HTC has clearly tried to keep Android in combination with Sense as simple as possible and they have partly succeeded well. The interface of Sense has a contemporary look again and it is no disaster that the One does not yet have the latest version of Android. Whether or not it will make any delay with updates acceptable in the future is up to each individual to decide. Unfortunately they have added actions for some features. This will require some getting used to, especially for previous users of Android or HTC Sense.

As far as we are concerned, nothing but praise for the appearance of HTC One. This is very well thought out and beautifully executed. Where we consider the small imperfection on our test device as an exception that confirms the rule that the build quality is also well taken care of. Together with the monitor and the other hardware it is a pleasure to have the One in your hands.

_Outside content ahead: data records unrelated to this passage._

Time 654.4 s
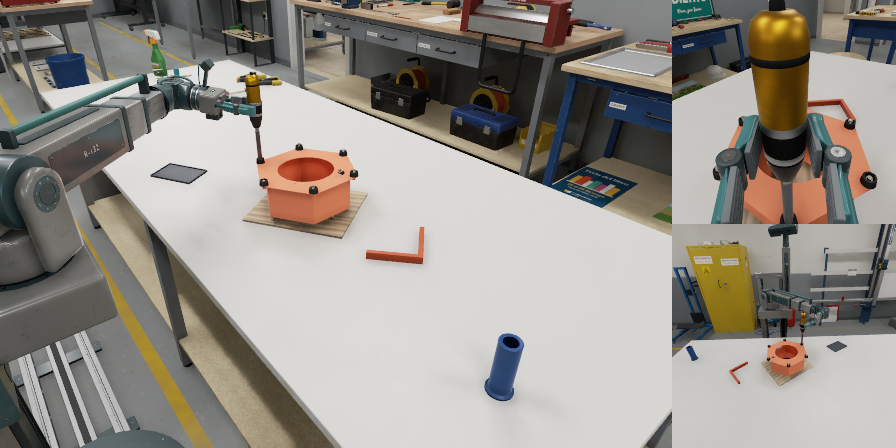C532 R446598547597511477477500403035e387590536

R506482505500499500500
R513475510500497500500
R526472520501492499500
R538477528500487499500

The question remains, which phone is better: the HTC One or the Samsung Galaxy S4? That question is not easy to answer. Where the Galaxy S4 stands out in the almost infinite number of functions, the One has remained that simple. You can ask what is better? You won't use a lot of those tricks like hand gestures in practice. Yet the One seems a bit bare in terms of functions compared to the Galaxy S4. Also in terms of performance both devices hardly differ from each other. The One is slightly better in multimedia, but the Galaxy S4 scores better overall. In the end it comes down to taste. If you go for a beautiful appearance, then the One might be the better choice. Although the plastic body of the Galaxy S4 is hardly disturbing.
Finally, we would like to note that in principle we can appreciate a countermovement in the race to stuff more and more megapixels into the camera of a mobile phone. HTC deserves a compliment as the initiator. On the one hand, their attempt with the One works out well, but on the other hand, it also has expected consequences for the photo quality that are not to its advantage. The battle in this area is therefore probably far from over.